Machine learning (ML) has been widely utilized for constructing high-performance prediction models. This study aimed to develop a preoperative machine learning-based prediction model to identify functional recovery one year after hip fracture surgery.
We collected data from 176 elderly hip fracture patients admitted to the Department of Orthopaedics and Oncology at Shenzhen Second People's Hospital between May 2019 and December 2019, who met the inclusion criteria. Patient's functional recovery was monitored for one year after surgery. We selected 26 factors, comprising 12 preoperative indicators, 8 surgical indicators, and 6 postoperative indicators. Eventually, 77 patients were included based on the exclusion criteria.
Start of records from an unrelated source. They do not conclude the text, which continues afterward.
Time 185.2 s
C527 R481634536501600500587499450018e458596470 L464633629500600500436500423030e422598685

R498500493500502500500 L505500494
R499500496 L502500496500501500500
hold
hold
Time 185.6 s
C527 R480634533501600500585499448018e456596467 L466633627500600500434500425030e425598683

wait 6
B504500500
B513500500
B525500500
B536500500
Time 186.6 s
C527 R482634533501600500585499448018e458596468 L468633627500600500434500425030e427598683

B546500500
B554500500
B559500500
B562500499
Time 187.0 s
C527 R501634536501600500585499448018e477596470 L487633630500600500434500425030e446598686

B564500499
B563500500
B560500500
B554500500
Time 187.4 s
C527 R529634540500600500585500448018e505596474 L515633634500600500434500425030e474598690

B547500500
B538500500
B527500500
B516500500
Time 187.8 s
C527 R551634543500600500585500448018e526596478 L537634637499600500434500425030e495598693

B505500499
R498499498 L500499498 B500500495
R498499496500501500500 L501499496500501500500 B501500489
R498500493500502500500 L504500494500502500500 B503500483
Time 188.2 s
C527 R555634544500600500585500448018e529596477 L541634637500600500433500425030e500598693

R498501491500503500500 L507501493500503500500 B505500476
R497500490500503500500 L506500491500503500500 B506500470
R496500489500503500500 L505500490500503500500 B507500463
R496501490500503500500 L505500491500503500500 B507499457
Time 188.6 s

Random allocation divided them into the training set (70%) and test set (30%) for internal validation. The Lasso method was employed to screen prognostic variables. We conducted comparisons among various common machine learning classifiers to determine the best prediction model. Prediction performance was evaluated using the area under the receiver operating characteristic curve (ROC), calibration curve, and decision curve analysis. To identify the importance of the predictor variables, we performed the recursive feature elimination (RFE) algorithm based on Shapley Additive Explanations (SHAP) values.
The AUCs for the testing dataset were as follows: logistic regression (Logit) model = 0.934, k-nearest neighbors (KNN) model = 0.930, support vector machine (SVM) model = 0.910, Gaussian naive Bayes (GNB) model = 0.926, decision tree (DT) model = 0.730, random forest (RF) model = 0.957, and Extreme Gradient Boosting (XGB) model = 0.902. Among the seven ML-based models tested, the RF model demonstrated the best prediction performance, incorporating four features: postoperative rehabilitation compliance, marital status, age-adjusted Charlson comorbidity score (aCCI), and clinical frailty scale (CFS).
We developed a prediction model for the functional recovery following hip fracture surgery in elderly patients after one year, based on the Random Forest (RF) algorithm. This model exhibited superior prediction performance (ROC) compared to other models. The software application is available for use. External validation in a larger patient cohort or diverse hospital settings is necessary to assess the clinical utility of this tool.